6. Applications, Best Practices, and Limitations
Multilevel techniques are applicable wherever process logs contain high event-activity dimensionality, complex object interactions, or require expert-guided abstraction for analysis:
- Large-scale healthcare (ED, inpatient care) (Al-Fedaghi, 2021)
- Manufacturing process orchestration (Benzin et al., 27 Mar 2024)
- Learning management systems, cross-course analysis (Hildebrandt et al., 4 Sep 2024, Khayatbashi et al., 30 Nov 2024)
- Service management and supply-chain analytics (Ronzoni et al., 3 Dec 2025)
Best practices include:
- For clustering-based abstraction, leverage embedded domain semantics or robust unsupervised clustering; avoid excessively large or semantically empty clusters.
- Subprocess decomposition (e.g., in FlexHMiner) should align with natural concurrency and interleaving in the domain (Lu et al., 2020).
- When modeling via object-centric frameworks, minimal drill-down should be applied to prevent log fragmentation; metrics should be validated after each operation.
- For model-first approaches (conceptual modeling), the entire system—static structure, event regions, dynamic behavior, and monitoring—should be integrated for full traceability and self-consistency (Al-Fedaghi, 2021).
Limiting factors include the need for perfect-fitness logs in many abstraction techniques, possible computational bottlenecks in high cross-link scenarios, challenging alignment for multi-instance subprocesses, and the current tooling ecosystem—many advanced features remain in recent academic libraries (Begicheva et al., 2023, Benzin et al., 27 Mar 2024, Khayatbashi et al., 30 Nov 2024).
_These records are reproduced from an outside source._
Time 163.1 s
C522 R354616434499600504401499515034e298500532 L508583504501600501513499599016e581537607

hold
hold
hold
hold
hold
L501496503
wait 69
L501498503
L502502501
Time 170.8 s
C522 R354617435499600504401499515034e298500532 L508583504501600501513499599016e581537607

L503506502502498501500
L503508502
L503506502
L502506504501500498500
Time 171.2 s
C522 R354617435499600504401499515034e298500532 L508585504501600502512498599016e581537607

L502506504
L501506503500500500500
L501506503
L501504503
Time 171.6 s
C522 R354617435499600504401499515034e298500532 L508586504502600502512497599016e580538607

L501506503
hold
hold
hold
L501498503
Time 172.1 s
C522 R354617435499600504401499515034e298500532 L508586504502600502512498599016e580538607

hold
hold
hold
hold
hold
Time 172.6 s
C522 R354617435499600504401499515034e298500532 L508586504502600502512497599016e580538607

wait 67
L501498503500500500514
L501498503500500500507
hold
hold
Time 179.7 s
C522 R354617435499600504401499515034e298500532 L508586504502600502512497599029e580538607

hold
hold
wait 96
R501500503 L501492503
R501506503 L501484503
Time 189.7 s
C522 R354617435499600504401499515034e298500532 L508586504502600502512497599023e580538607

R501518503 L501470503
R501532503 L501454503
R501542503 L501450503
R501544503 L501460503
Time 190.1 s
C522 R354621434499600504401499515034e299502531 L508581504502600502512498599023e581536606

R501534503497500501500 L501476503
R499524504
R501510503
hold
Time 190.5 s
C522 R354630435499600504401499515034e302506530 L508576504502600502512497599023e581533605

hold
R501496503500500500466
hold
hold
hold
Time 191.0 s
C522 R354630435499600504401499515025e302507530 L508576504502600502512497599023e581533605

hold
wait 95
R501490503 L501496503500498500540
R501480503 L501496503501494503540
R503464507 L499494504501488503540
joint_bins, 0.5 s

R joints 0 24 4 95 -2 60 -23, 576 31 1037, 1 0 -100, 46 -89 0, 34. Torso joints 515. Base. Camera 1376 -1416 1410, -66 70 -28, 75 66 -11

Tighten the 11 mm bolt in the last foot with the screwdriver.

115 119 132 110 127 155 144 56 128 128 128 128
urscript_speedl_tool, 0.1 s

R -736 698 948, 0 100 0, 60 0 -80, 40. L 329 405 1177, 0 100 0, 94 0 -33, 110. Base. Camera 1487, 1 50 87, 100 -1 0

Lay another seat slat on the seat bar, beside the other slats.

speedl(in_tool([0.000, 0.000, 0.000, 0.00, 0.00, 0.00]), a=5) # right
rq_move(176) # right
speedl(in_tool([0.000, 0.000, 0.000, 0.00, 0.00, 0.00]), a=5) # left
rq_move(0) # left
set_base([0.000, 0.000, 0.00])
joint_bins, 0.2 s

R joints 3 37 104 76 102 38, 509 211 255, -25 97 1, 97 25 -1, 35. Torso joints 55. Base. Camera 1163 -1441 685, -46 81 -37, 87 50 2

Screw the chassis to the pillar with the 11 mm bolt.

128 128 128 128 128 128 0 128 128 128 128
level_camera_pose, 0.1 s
Integrated, data-driven clustering and hyperparameter optimization in event abstraction remain open research directions.
7. Future Directions and Open Research Challenges
Key open problems in multilevel process mining include:
- Endogenous, data-driven optimization of clustering that balances conformance, precision, and model simplicity (Begicheva et al., 2023).
- Extending hierarchical abstraction beyond two levels to support arbitrary nested structures.
- Incorporation of data attributes and performance criteria into abstraction algorithms (e.g., expected durations, outcome-based merges) (Benzin et al., 27 Mar 2024).
- Efficient, scalable handling of noisy or imperfect real-world logs, complemented by robust object-centric alignments.
- Development of hyperparameter tuning strategies to optimize the abstraction-refinement tradeoff.
The field is rapidly advancing towards comprehensive, explainable, and scalable methodologies able to handle enterprise-wide process analytics, with increasing convergence between multilevel, object-centric, and organizational mining frameworks (Ronzoni et al., 3 Dec 2025).